De Buman contre-attaque

Réfutation en règle des accusations du rapport d’enquête sur la Caisse de pension de la ville de Fribourg! L’ex-syndic s’est exprimé hier pour la première fois publiquement. Il dénonce une «mascarade» et un «complot».


Selon Dominique de Buman, «le rapport est truffé d’erreurs,
de contre-vérités et de silences significatifs»

 

L’air serein malgré des traits tirés, Dominique de Buman donne bien le change. Sauf à l’énoncé des questions qui se font insistantes et qui l’irritent visiblement. L’ancien syndic de Fribourg, même s’il s’est réfugié plus d’une fois derrière un paravent d’explications denses, est enfin sorti hier matin du silence assourdissant respecté depuis l’été 2004 et l’éclatement de l’affaire de la Caisse de pension des employés de Fribourg. Il l’a présidée dans les années nonante et jusqu’en 2004.
Mis en cause, avec d’autres, dans le rapport de la commission d’enquête rendu public mercredi (notre édition de jeudi), Dominique de Buman refuse de porter le chapeau. Sa ligne de défense? L’attaque! Celui qui est aussi vice-président du PDC suisse dénonce un «complot politique», un «procès d’intention», une «mascarade» procédurale et une commission d’enquête «totalement illégale». Voici les points principaux de son argumentaire développé pendant deux heures et demie au Café du Gothard, à Fribourg, en présence d’une vingtaine de journalistes.

1. Commission sans base légale?
Dominique de Buman dit n’avoir eu d’autre choix que de prendre un avocat, Me Pierre Perritaz. Désireux, au départ, de contribuer à faire toute la lumière dans le cadre des institutions, il a collaboré «volontairement» avant de douter du respect de la procédure et d’opter in extremis pour la rupture. «Au vu du déroulement, des vices de procédure, des manquements, des oublis et de l’impossibilité d’intégrer mes remarques au rapport final, j’ai dû me résoudre à contester son bien-fondé.» Appliquée au niveau communal par analogie des règles du Grand Conseil, la procédure aurait dû laisser ouverte une voie de recours. Ce n’est pas le cas, déplore l’intéressé.

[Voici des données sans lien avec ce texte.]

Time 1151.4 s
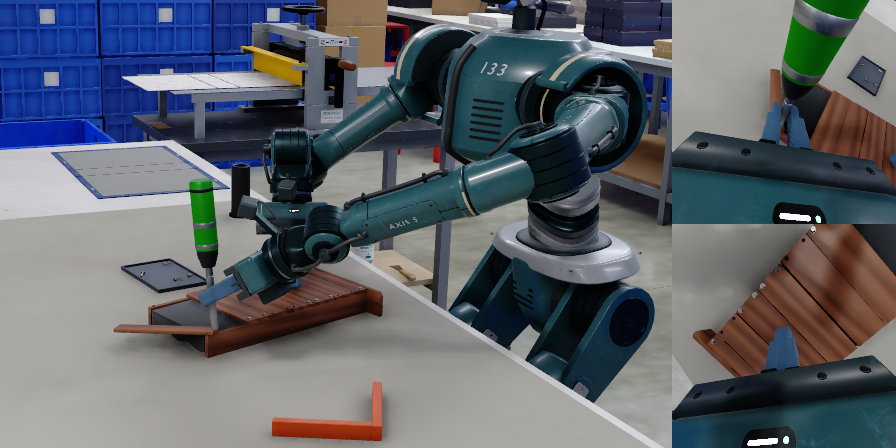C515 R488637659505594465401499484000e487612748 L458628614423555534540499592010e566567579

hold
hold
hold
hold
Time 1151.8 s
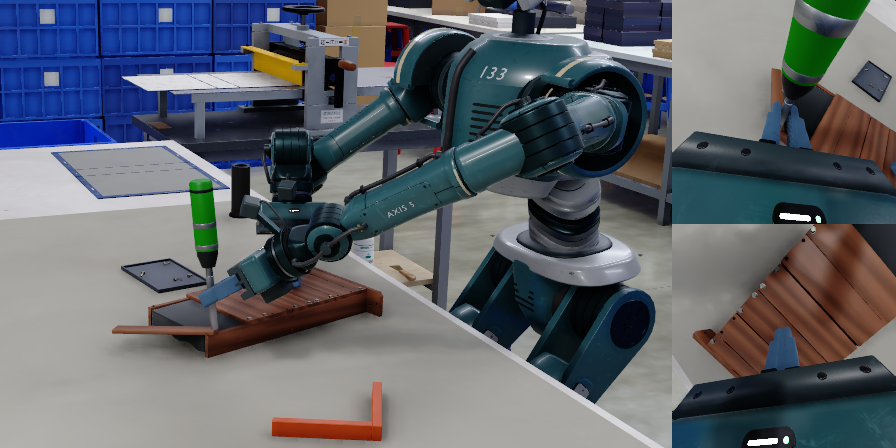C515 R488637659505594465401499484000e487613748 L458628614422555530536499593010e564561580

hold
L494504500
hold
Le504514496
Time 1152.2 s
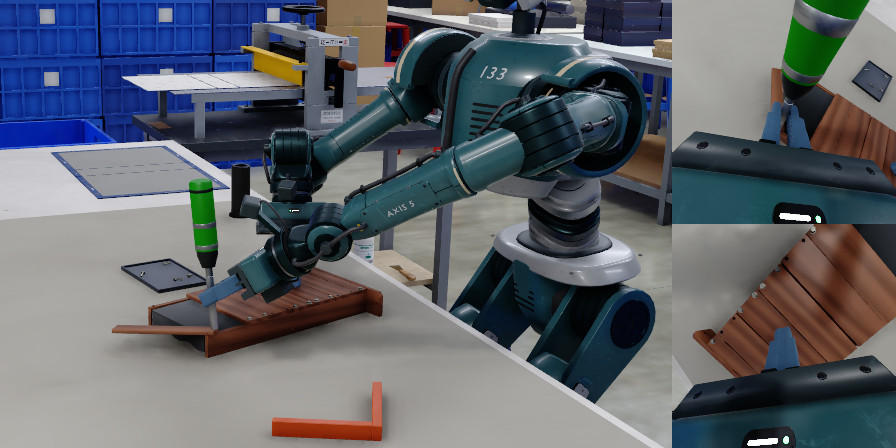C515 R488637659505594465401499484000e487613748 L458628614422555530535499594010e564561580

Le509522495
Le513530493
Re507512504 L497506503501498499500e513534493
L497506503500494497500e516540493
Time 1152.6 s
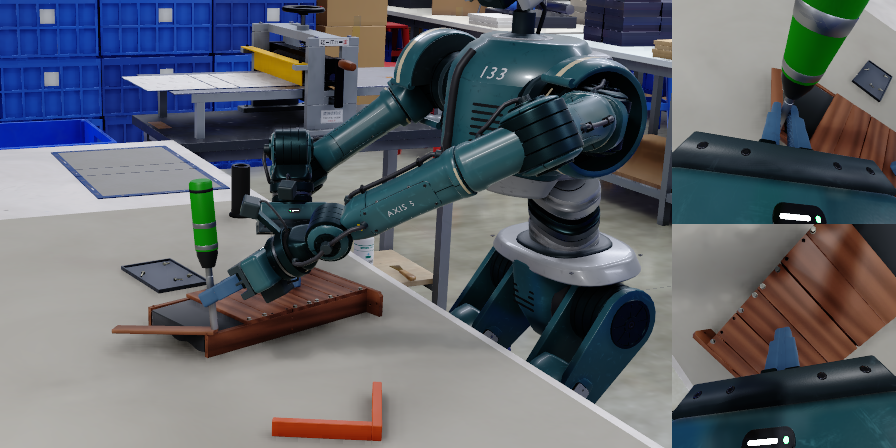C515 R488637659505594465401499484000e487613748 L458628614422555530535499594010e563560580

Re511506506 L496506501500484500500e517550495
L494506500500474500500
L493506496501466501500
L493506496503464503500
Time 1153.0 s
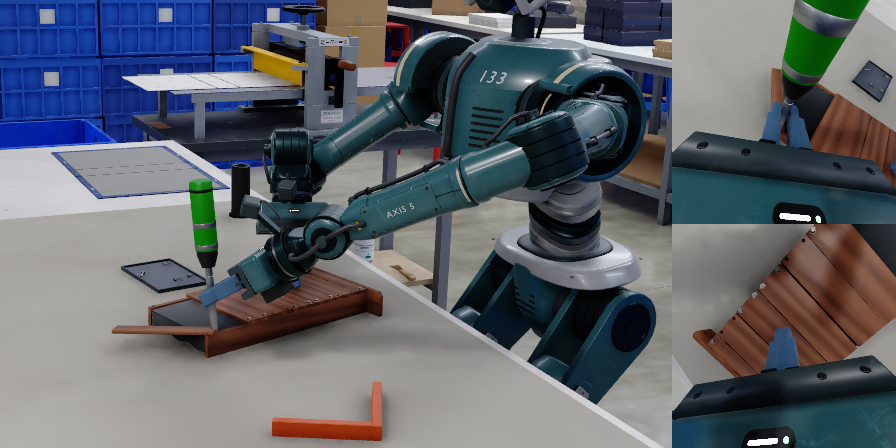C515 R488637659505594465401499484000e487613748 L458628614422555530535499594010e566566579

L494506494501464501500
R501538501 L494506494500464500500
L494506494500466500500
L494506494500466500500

2. Une action trop tardive?
«Si j’avais contesté au départ le fondement de la commission d’enquête, là je me serai exposé au reproche de me ranger derrière la procédure par peur de ce qu’on allait trouver», assène l’ancien syndic à ceux qui s’étonnent de la stratégie suivie. Juriste de formation, le démocrate-chrétien précise que cet argument n’est
pas essentiel. «Mais quand tout va de travers, il faut tout faire sauter», image-t-il, feignant d’ignorer que son baroud d’honneur a largement contribué à surmédiatiser l’affaire, éventuellement à son détriment. Le conseiller national avance d’autre part que la commission financière, chargée de l’enquête, a des responsabilités à l’égard de la caisse de prévoyance. D’où, selon lui, conflit d’intérêt et absence de neutralité.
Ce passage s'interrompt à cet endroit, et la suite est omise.